Generated April 2026 from current fund data.
Overview
IVV and VOO are both passively managed ETFs that track the S&P 500 Index, holding the same 500 large-cap U.S. stocks. The key distinction is size: VOO is roughly twice as large by assets under management ($1.42 trillion vs. $721 billion), which gives it a structural advantage in trading efficiency and fee sustainability. Both charge an identical 0.03% expense ratio and distribute dividends quarterly.
How they differ
The first and most material difference is scale. VOO's $1.42 trillion in AUM versus IVV's $721 billion means VOO likely benefits from tighter bid-ask spreads and lower trading costs at the marginβa real advantage for large positions or frequent traders, though negligible for buy-and-hold investors. Second, their distributions are nearly identical: IVV yields 1.10% and VOO yields 1.09%, with both paying quarterly. IVV has a longer track record (inception May 2000 vs. September 2010), but that historical depth offers little practical value given that both track an identical index. Third, both charge 0.03% in expenses, so cost is a genuine tie.
Who each is best for
IVV: Investors who already hold other BlackRock iShares products and value consolidated reporting, or those indifferent to fund family and prioritizing a slightly longer fund history (though this carries negligible real-world benefit).

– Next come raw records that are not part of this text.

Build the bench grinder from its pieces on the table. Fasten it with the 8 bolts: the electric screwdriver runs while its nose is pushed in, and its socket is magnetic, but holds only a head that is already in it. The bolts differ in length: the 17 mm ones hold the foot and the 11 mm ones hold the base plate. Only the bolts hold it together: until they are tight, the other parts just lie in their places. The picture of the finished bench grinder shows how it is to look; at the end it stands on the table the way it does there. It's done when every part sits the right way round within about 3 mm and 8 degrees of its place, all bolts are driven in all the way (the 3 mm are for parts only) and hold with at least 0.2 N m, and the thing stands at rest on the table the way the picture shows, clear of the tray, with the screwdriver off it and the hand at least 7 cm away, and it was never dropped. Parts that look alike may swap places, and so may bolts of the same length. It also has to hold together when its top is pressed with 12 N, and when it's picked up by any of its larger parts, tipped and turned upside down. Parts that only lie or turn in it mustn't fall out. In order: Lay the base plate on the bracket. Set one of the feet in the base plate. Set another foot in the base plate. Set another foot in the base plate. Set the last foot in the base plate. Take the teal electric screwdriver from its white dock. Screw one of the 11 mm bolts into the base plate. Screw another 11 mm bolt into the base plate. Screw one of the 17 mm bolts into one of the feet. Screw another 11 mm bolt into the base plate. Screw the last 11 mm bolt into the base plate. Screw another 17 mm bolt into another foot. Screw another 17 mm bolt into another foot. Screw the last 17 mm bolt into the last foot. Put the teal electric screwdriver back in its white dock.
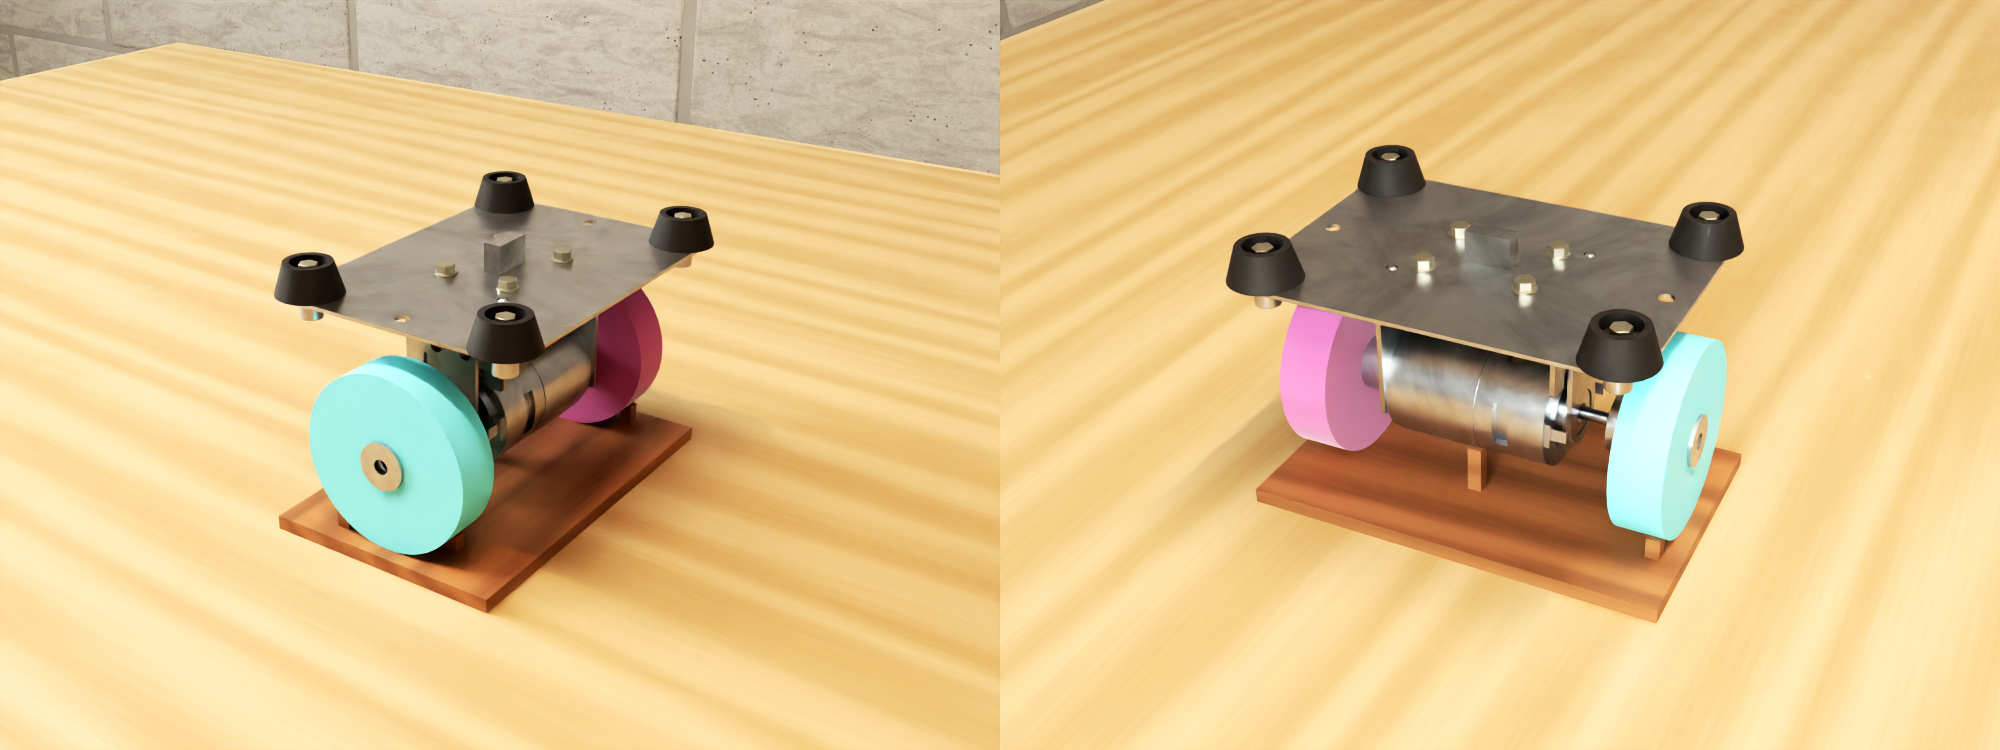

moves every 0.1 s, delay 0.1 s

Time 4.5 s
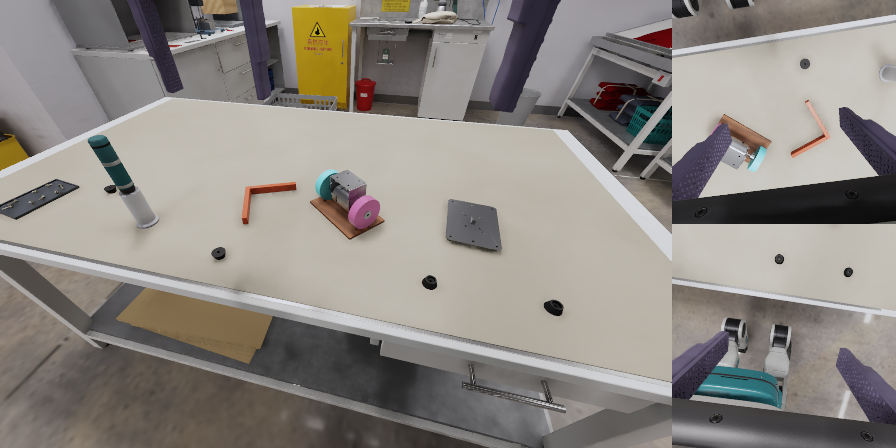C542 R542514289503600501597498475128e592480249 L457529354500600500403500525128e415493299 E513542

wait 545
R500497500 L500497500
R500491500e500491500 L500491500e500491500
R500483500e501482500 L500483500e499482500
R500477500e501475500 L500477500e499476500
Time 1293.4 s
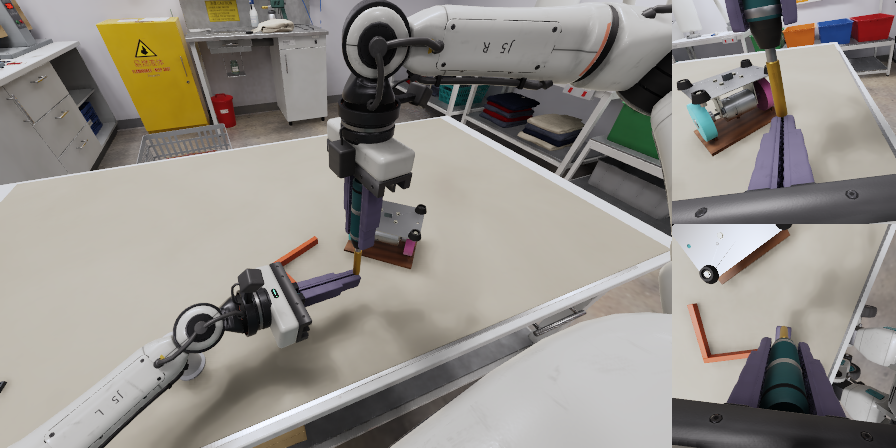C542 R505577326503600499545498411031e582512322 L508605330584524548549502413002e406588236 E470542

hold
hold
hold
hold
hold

VOO: Vanguard clients who value integration with existing Vanguard holdings, or larger institutional and retail investors where VOO's greater liquidity and AUM provide a marginal edge in execution quality.
Key risks to know
- Index concentration risk: Both funds are heavily weighted toward the "Magnificent Seven" and other mega-cap tech stocks, meaning they underperform in value-rotations or technology downturns.
- Market risk: A 1.0 beta means these funds move in lockstep with broad market volatility. In a 20% S&P 500 decline, both should fall similarly.
- Tracking error from cash drag: Minimal but realβboth funds hold small cash balances that temporarily lag index performance on market rallies.
- Dividend tax drag: Quarterly distributions create tax-reporting complexity in taxable accounts and trigger short-term gains if reinvested; best held in tax-advantaged accounts for long-term holders.
Bottom line
These funds are functionally interchangeable for most investors. If you value maximum liquidity and belong to Vanguard, VOO's larger size edges ahead; if you're a BlackRock/iShares ecosystem user, IVV works equally well. The 0.03% expense ratio and 1.09β1.10% yield are so close that fund choice should hinge on account custody and existing relationships, not performance expectations. Past performance doesn't predict future results, and both will track the S&P 500 with near-perfect fidelity going forward.
AI-generated analysis for educational purposes only. Verify important details independently; past performance does not guarantee future results.